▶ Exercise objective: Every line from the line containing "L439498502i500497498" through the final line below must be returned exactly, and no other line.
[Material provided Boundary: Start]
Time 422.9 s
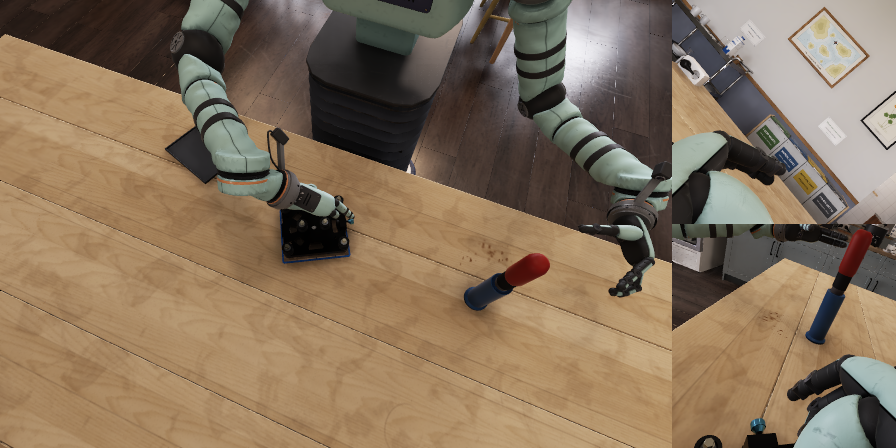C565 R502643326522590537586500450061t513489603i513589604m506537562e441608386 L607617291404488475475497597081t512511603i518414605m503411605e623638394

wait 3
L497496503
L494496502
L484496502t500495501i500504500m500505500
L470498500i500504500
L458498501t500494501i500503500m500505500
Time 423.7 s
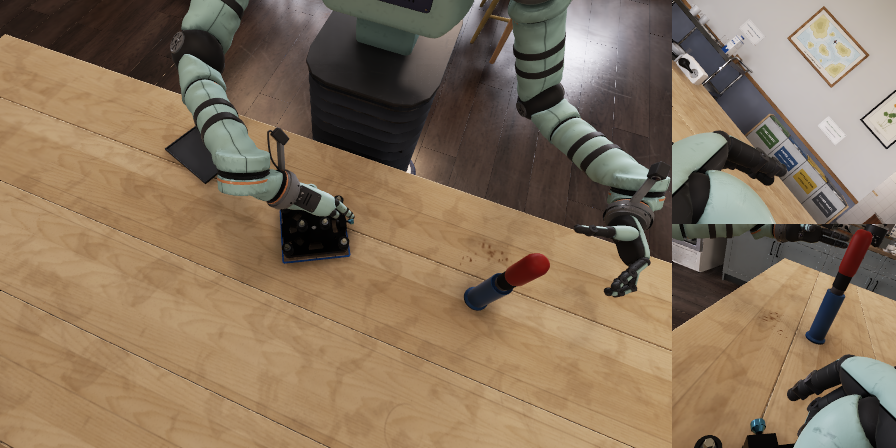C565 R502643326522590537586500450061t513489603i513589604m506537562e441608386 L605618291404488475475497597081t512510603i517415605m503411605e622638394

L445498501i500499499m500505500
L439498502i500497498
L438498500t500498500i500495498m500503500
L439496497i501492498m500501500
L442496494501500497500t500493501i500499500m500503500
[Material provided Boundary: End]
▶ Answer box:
L439498502i500497498
L438498500t500498500i500495498m500503500
L439496497i501492498m500501500
L442496494501500497500t500493501i500499500m500503500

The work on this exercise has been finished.